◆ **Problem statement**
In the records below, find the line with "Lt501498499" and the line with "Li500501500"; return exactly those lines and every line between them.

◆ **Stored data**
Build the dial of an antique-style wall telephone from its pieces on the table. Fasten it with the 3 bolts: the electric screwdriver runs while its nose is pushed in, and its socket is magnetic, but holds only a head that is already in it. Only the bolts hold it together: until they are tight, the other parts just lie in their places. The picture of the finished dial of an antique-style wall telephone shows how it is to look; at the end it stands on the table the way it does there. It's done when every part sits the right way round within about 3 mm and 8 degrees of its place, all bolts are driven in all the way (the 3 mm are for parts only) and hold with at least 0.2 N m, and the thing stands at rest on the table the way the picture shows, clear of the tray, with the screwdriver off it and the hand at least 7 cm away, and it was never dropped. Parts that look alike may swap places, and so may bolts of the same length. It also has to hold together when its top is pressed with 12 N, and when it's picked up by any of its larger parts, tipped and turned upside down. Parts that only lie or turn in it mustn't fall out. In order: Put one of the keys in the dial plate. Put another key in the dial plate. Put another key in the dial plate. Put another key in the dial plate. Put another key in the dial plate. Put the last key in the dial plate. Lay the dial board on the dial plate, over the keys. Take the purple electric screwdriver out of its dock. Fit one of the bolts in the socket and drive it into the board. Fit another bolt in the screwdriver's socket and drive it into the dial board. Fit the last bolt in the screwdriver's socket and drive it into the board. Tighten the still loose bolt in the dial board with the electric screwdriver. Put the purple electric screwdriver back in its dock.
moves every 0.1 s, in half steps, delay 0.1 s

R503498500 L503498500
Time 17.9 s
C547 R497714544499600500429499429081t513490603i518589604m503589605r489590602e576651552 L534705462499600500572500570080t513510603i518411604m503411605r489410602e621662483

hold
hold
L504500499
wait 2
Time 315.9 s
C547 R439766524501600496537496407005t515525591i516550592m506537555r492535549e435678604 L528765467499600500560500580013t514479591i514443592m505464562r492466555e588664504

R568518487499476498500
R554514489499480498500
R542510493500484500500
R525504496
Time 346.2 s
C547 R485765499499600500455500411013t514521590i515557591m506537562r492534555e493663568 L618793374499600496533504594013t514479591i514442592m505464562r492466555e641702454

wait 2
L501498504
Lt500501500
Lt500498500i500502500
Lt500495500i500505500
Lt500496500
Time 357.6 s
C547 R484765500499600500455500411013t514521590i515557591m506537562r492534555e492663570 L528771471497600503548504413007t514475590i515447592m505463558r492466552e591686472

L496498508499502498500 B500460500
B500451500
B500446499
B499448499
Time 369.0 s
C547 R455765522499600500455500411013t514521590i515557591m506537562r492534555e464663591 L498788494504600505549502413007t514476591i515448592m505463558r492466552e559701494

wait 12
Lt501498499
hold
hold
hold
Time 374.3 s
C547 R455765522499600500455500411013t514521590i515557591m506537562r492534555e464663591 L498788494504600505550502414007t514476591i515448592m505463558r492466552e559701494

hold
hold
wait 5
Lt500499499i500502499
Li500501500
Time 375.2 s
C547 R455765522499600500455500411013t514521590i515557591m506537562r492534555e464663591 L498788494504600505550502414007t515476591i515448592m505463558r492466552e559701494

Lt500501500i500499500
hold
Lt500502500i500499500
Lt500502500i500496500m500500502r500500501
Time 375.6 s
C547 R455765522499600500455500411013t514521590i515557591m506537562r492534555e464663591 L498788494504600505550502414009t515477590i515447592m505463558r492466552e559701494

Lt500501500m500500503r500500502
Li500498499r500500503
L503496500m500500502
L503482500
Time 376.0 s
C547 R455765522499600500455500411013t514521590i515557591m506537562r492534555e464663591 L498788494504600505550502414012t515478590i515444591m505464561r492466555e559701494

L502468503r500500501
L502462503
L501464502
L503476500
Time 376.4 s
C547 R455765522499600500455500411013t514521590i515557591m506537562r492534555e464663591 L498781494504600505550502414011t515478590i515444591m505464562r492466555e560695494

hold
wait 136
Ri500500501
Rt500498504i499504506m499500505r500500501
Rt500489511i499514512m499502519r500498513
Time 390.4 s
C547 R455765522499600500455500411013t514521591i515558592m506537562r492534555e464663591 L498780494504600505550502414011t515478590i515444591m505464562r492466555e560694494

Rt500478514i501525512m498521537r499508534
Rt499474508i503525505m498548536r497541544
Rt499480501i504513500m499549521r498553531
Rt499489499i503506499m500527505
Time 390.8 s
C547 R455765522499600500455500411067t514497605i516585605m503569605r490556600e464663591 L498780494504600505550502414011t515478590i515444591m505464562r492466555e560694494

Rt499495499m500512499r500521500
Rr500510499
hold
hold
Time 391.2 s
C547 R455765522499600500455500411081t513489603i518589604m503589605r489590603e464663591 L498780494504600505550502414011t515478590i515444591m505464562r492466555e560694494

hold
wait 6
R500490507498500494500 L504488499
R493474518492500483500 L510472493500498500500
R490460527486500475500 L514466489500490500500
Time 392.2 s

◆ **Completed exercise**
Lt501498499
hold
hold
hold
Time 374.3 s
C547 R455765522499600500455500411013t514521590i515557591m506537562r492534555e464663591 L498788494504600505550502414007t514476591i515448592m505463558r492466552e559701494

hold
hold
wait 5
Lt500499499i500502499
Li500501500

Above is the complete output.